[LLVMdev] "Mapping High-Level Constructs to LLVM IR"

Fri Nov 22 21:54:56 PST 2013

On 11/22/2013 9:25 PM, Mikael Lyngvig wrote:
> Hi guys,
>
> I have begun writing on a new document, named "Mapping High-Level 
> Constructs to LLVM IR", in which I hope to eventually explain how to 
> map pretty much every contemporary high-level imperative and/or OOP 
> language construct to LLVM IR.
>
> I write it for two reasons:
>
> 1. I need to know this stuff myself to be able to continue on my own 
> language project.
> 2. I feel that this needs to be documented once and for all, to save 
> tons of time for everybody out there, especially for the language 
> inventors who just want to use LLVM as a backend.
>
> So my plan is to write this document and continue to revise and 
> enhance it as I understand more and helpful people on the list and 
> elsewhere explain to me how these things are done.
>
> Basically, I just want to know if there is any interest in such a 
> document or if I should put it on my own website.  If you know of any 
> books or articles that already do this, then please let me know about 
> them.
>
> I've attached the result of 30 minutes work, just so that you can see 
> what I mean.  Please don't review the document as it is still in its 
> very early infancy.

There is a strong bias towards C++ in the document, which isn't a 
particularly strong slice of higher-level constructs. For example, C++'s 
RTTI constructs serve three distinct purposes: exception handling, 
dynamic casts, and reflection (although C++'s reflection capabilities 
are extremely weak). You'll need to talk about inheritance in the three 
cases: single, multiple, and virtual (to use C++'s terminology) (note 
that Java's interfaces can be implemented as virtual inheritance). 
Boxing is another important topic. Lambdas, closures, and generators 
(yield keyword) are becoming increasingly common in modern programming 
languages, and should not be ignored.

Finally, calling propagated return values "exception handling" does an 
extreme disservice to your readers. LLVM IR explicitly models exception 
handling, and attempting to describe it lowered as return values is not 
how anyone should implement it. If you badly want to describe it in C 
terms, you could at least use C's setjmp/longjmp to describe it; the 
truth is, this is a feature which doesn't exist cleanly in C.
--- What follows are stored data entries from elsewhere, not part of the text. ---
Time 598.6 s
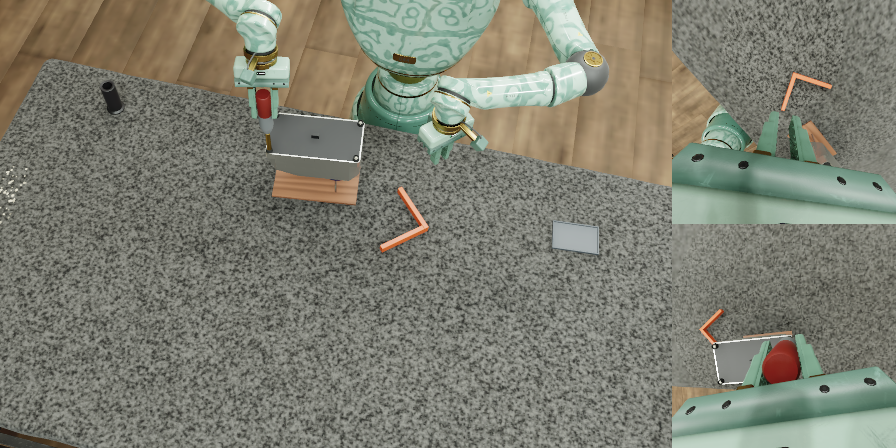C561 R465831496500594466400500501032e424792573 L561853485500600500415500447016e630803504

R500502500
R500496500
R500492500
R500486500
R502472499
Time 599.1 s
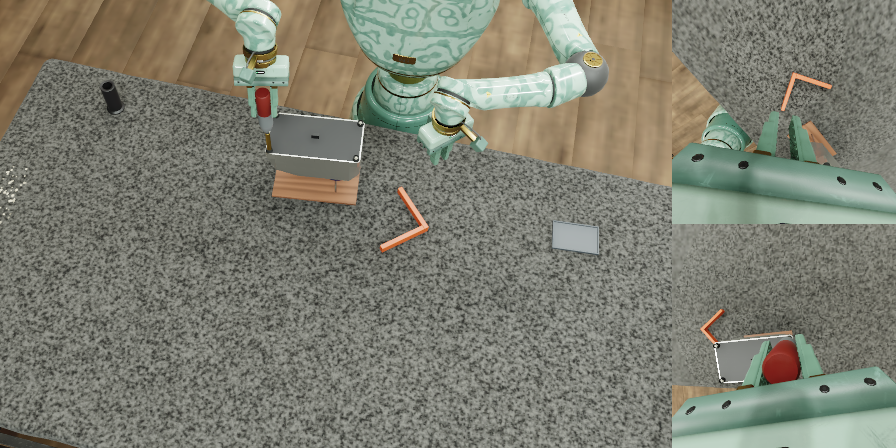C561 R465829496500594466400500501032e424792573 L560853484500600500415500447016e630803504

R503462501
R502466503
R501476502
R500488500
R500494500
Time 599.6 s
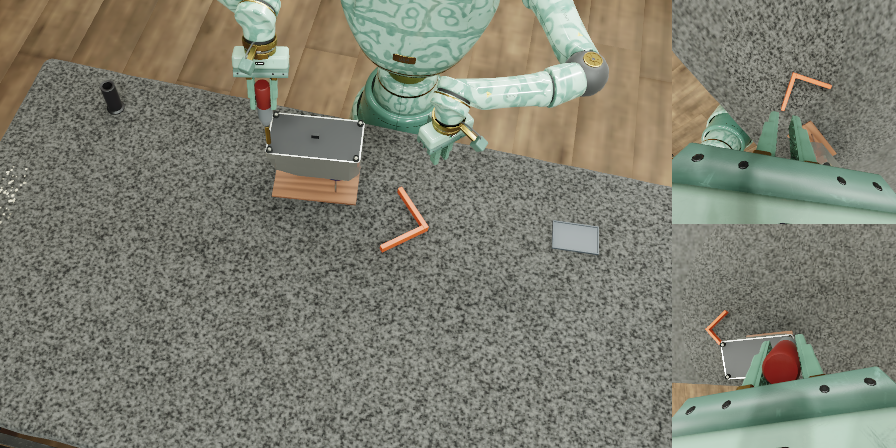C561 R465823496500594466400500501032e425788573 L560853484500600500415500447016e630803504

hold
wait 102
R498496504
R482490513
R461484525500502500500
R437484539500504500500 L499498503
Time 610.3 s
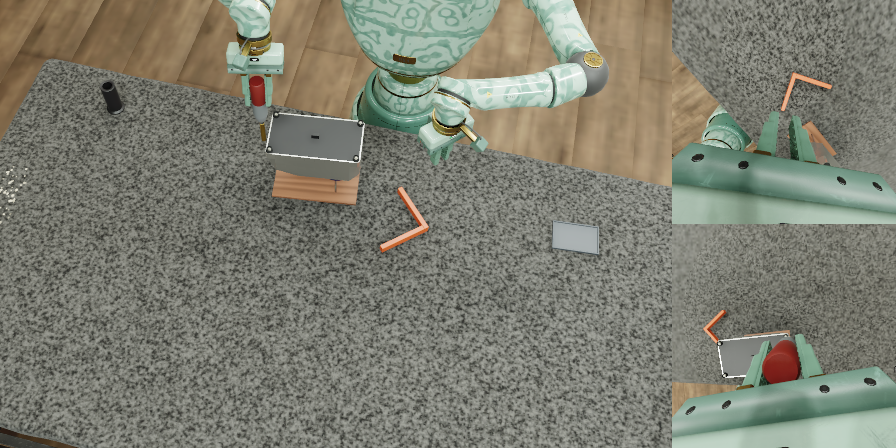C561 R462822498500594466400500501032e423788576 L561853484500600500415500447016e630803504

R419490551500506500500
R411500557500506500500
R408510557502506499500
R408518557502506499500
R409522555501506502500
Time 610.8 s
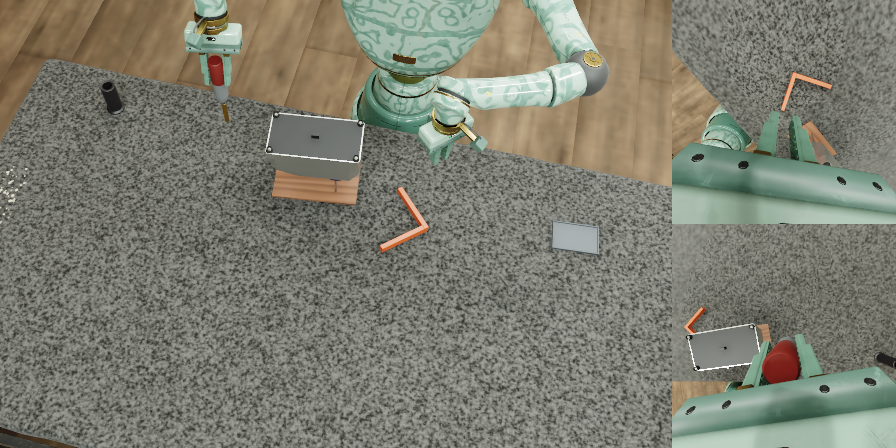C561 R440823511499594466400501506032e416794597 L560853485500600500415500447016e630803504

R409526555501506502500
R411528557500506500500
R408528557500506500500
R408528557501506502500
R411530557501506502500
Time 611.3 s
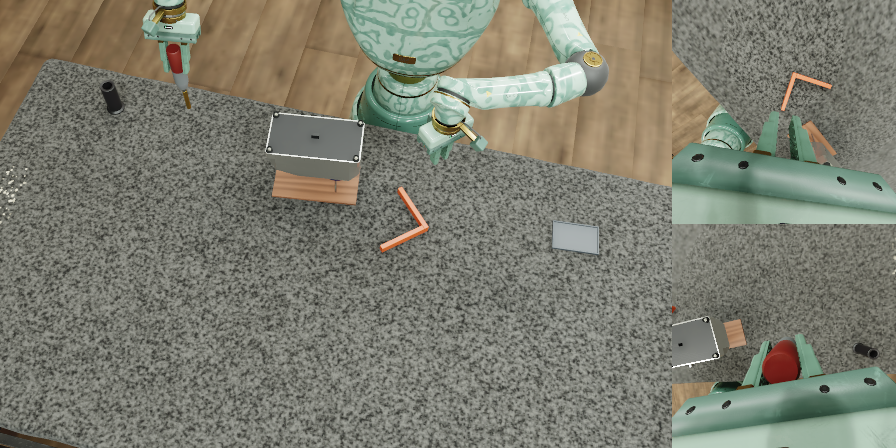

Trying to describe mapping higher-level languages to C and then C to IR 
is a poor idea. C is in some ways an extremely limited language (no 
native exception handling constructs, e.g.). If you want to be a guide 
to how to lower languages to LLVM IR, you need to also explain how to 
take advantage of features in the IR to optimize code better (e.g., 
TBAA). Cfront-like C++ compilers are extremely rare-to-nonexistent (in 
part because it is difficult to map some features, most notably 
exception handling, cleanly and efficiently into C); if your guide is 
describing such an approach, it reads like an implicit endorsement. It 
is possible to describe some aspects of the IR in C, but if the goal is 
to lower to IR, then the description should be lowering to IR, not 
lowering to C.

-- 
Joshua Cranmer
Thunderbird and DXR developer
Source code archæologist